This article summarizes the New Faculty Highlights talk with the same title at AAAI 2021.

Intelligent agents such as different types of robots will soon become an integral part of our daily lives. In real-world multi-agent systems, the most fundamental challenges are assigning tasks to multiple agents and planning collision-free paths for the agents. This article surveys four directions of our research on using intelligent planning techniques for the above coordination problems.

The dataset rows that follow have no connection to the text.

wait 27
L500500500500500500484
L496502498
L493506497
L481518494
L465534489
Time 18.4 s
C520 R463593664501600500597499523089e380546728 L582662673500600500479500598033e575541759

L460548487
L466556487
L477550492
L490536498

For real-world applications of large-scale multi-agent systems, the most fundamental challenges include assigning tasks to agents and planning paths for the agents to reach task locations. Agents must avoid collisions in a congested environment while reaching their task locations as promptly as possible and completing a large number of tasks as quickly as possible. In the artificial intelligence community, much attention has been placed on a simplified version of the path-planning problem, known as Multi-Agent Path Finding (MAPF) (Ma and Koenig, 2017; Stern et al., 2019; Ma, 2022). The problem of MAPF is to plan collision-free paths for multiple agents to their target vertices in discrete time steps on a given graph. This article surveys four research directions that address concerns arising in generalizing MAPF techniques to the above real-world applications of large-scale multi-agent systems (Ma et al., 2016a).

# Improved MAPF Algorithms

MAPF is NP-hard to solve optimally (Surynek, 2010; Yu and LaValle, 2013). In our theoretical study (Ma et al., 2016b), we further provide a constant-factor inapproximability result. Nevertheless, the state-of-the-art MAPF algorithm Conflict-Based Search (CBS) (Sharon et al., 2015) can compute optimal MAPF solutions for dozens of agents in a few minutes of computation time. We have explored several directions to make CBS even more efficient (Felner et al., 2018; Li et al., 2019b,a,c, 2020a). We experimentally demonstrates that the combination of the above directions results in an improved version of CBS that is up to 4 orders of magnitude faster and can thus compute solutions for up to 30 times more agents within one minute of computation time than CBS (Li et al., 2021b). We have also explored other directions to make MAPF algorithms more suitable for practical applications, including suboptimal MAPF algorithms (Cohen et al., 2018; Ma et al., 2019a), MAPF with deadlines (Ma et al., 2018b,a), MAPF for large-size agents with different geometric shapes and volumes (Li et al., 2019d), and MAPF for game characters moving in a desired formation (Li et al., 2020b).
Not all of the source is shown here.